By Malay Desai
From: UK by Grey Digital
A new campaign for energy drink Lucozade talks of finding one’s rhythm and keeping it. Its film shows regular workers such as a window-cleaner, a librarian, a kebab shop chef etc. doing their tasks with super-fast moves, all shot in slow-motion. These also include impossible things such as fixing a tyre of a moving car and making books fly. On social media, the brand put up candid videos of people doing seemingly impossible stuff with ease such as sorting letters, speed-parking and throwing slices in a toaster. In its OOH campaign, the brand speaks to commuters, asking them to grab the drink and find their flow.
Why we like ?
If I asked you to list energy drinks five years ago, you’d have only mentioned the one that gives you wings. Now, there are half-a-dozen more. In the UK, the clutter occurred much earlier and with a young TA that’s definitely as much into playing sports as we are into ‘watching’ cricket, Lucozade’s message had to be sharp and catchy.
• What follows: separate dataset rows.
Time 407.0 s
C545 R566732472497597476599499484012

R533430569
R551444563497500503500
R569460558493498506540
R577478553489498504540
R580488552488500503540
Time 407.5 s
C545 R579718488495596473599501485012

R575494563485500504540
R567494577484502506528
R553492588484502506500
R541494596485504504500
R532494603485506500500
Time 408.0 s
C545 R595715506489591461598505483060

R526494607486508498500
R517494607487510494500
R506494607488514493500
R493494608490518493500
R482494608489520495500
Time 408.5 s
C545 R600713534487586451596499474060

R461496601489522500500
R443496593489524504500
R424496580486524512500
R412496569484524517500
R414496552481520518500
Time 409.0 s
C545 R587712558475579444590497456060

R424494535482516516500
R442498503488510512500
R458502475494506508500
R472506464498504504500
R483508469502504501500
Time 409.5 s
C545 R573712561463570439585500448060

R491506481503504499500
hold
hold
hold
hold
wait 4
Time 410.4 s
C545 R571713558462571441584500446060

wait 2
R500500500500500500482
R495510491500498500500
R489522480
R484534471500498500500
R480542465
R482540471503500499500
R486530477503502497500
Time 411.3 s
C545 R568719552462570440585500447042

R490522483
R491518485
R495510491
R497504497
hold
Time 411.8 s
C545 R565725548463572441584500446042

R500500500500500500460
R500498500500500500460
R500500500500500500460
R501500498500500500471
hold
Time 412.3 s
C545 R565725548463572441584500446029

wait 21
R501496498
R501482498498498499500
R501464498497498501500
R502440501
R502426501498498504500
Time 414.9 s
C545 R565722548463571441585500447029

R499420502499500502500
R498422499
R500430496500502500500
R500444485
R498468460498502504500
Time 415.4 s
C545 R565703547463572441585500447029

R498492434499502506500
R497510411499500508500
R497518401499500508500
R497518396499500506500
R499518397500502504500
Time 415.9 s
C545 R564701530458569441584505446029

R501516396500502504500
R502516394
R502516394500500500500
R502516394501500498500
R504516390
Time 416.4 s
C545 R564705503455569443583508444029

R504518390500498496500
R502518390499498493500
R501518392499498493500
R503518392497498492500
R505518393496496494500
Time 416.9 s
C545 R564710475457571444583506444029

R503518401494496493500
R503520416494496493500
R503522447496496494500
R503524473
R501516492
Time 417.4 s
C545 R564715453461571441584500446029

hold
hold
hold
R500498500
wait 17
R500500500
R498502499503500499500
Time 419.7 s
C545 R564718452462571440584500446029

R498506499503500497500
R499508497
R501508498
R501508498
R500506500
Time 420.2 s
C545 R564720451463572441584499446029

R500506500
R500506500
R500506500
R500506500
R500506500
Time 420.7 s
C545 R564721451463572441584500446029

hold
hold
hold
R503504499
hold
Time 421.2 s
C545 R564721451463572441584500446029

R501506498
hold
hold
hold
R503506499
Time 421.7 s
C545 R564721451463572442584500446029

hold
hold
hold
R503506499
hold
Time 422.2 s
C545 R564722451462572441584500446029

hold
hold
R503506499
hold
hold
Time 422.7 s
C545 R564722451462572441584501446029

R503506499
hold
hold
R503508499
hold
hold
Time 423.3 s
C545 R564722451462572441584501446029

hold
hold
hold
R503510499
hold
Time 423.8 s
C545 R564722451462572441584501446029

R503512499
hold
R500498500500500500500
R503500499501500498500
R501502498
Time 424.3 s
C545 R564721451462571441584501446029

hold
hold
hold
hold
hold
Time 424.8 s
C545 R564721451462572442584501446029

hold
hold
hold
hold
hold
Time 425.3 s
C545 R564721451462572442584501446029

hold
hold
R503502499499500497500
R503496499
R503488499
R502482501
‘Flow – the unmistakable feeling of unstoppable’, the film begins, the copy getting more powerful as it rolls out. If the agency had followed conventions and ‘safe idea lists’, it could have gone with fast-paced visuals of rivers, cheetahs, sprinters… even stuff like trains and ballet dancers. But Lucozade, first manufactured in 1927 by a Newcastle chemist for the sick and now a prized brand of a Japanese holding company, couldn’t go the ‘wings’ or any other been-there way.
The heroes of the film are common folks who achieve flow, a rhythm in their day. They are workers with uninteresting lives – a librarian, a window cleaner et al, but they are made to do superhuman things, thanks to the secret potion. The 60-second film progressively goes from ‘regular exciting’ to ‘wow’ and ‘WTF’ and thanks to a thumping background score and a misplaced yet recall-worthy voiceover, makes an impact. Perhaps the ‘serious’ tone balances the otherwise whacked out idea.
It must have weighed in from market research, but there are two commuters in the film, and the OOH campaign too presses upon the ‘on the go’ touch point. In an urban market with hushed routines and tiny attention spans, this targeting works.
The defining factor for the ‘flow’ message to have flown is the retro, dual coloured theme of the campaign. With yellow-and-red as primary and other combinations to supplement, the design is simple and eye-catching. I had loved Frooti’s New York agency for similar work in the brand’s revamp in March; this is at par.